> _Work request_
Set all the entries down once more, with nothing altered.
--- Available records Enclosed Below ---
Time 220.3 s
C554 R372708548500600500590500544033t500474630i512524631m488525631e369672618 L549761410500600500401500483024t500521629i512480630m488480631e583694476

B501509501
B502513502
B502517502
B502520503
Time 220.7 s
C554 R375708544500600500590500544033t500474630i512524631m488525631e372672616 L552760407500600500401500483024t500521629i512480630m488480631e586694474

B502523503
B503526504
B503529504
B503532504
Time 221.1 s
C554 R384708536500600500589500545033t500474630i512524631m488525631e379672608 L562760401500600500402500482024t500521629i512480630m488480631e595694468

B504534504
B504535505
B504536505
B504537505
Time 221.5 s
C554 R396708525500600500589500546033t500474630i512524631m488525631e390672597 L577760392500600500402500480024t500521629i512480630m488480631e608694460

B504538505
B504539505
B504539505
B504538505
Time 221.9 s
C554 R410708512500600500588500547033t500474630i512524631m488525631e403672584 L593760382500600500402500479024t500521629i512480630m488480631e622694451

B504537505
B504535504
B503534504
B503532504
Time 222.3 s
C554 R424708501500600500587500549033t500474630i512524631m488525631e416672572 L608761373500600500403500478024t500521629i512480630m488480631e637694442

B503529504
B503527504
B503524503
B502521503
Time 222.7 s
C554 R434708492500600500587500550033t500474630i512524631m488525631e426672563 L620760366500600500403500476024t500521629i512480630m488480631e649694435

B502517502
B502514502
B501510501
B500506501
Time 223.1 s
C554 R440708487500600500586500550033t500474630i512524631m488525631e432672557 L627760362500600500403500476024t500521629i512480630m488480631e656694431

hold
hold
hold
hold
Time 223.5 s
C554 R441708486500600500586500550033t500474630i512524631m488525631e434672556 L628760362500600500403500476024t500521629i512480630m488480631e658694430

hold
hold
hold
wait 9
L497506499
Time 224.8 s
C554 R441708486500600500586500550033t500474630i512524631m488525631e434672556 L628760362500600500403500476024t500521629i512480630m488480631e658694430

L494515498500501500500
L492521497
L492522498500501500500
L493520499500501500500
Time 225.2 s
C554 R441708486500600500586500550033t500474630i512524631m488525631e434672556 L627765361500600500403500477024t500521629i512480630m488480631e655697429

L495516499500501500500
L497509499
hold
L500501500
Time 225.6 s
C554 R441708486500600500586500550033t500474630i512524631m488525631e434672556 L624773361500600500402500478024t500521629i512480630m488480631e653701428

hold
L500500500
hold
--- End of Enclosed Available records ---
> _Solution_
Time 220.3 s
C554 R372708548500600500590500544033t500474630i512524631m488525631e369672618 L549761410500600500401500483024t500521629i512480630m488480631e583694476

B501509501
B502513502
B502517502
B502520503
Time 220.7 s
C554 R375708544500600500590500544033t500474630i512524631m488525631e372672616 L552760407500600500401500483024t500521629i512480630m488480631e586694474

B502523503
B503526504
B503529504
B503532504
Time 221.1 s
C554 R384708536500600500589500545033t500474630i512524631m488525631e379672608 L562760401500600500402500482024t500521629i512480630m488480631e595694468

B504534504
B504535505
B504536505
B504537505
Time 221.5 s
C554 R396708525500600500589500546033t500474630i512524631m488525631e390672597 L577760392500600500402500480024t500521629i512480630m488480631e608694460

B504538505
B504539505
B504539505
B504538505
Time 221.9 s
C554 R410708512500600500588500547033t500474630i512524631m488525631e403672584 L593760382500600500402500479024t500521629i512480630m488480631e622694451

B504537505
B504535504
B503534504
B503532504
Time 222.3 s
C554 R424708501500600500587500549033t500474630i512524631m488525631e416672572 L608761373500600500403500478024t500521629i512480630m488480631e637694442

B503529504
B503527504
B503524503
B502521503
Time 222.7 s
C554 R434708492500600500587500550033t500474630i512524631m488525631e426672563 L620760366500600500403500476024t500521629i512480630m488480631e649694435

B502517502
B502514502
B501510501
B500506501
Time 223.1 s
C554 R440708487500600500586500550033t500474630i512524631m488525631e432672557 L627760362500600500403500476024t500521629i512480630m488480631e656694431

hold
hold
hold
hold
Time 223.5 s
C554 R441708486500600500586500550033t500474630i512524631m488525631e434672556 L628760362500600500403500476024t500521629i512480630m488480631e658694430

hold
hold
hold
wait 9
L497506499
Time 224.8 s
C554 R441708486500600500586500550033t500474630i512524631m488525631e434672556 L628760362500600500403500476024t500521629i512480630m488480631e658694430

L494515498500501500500
L492521497
L492522498500501500500
L493520499500501500500
Time 225.2 s
C554 R441708486500600500586500550033t500474630i512524631m488525631e434672556 L627765361500600500403500477024t500521629i512480630m488480631e655697429

L495516499500501500500
L497509499
hold
L500501500
Time 225.6 s
C554 R441708486500600500586500550033t500474630i512524631m488525631e434672556 L624773361500600500402500478024t500521629i512480630m488480631e653701428

hold
L500500500
hold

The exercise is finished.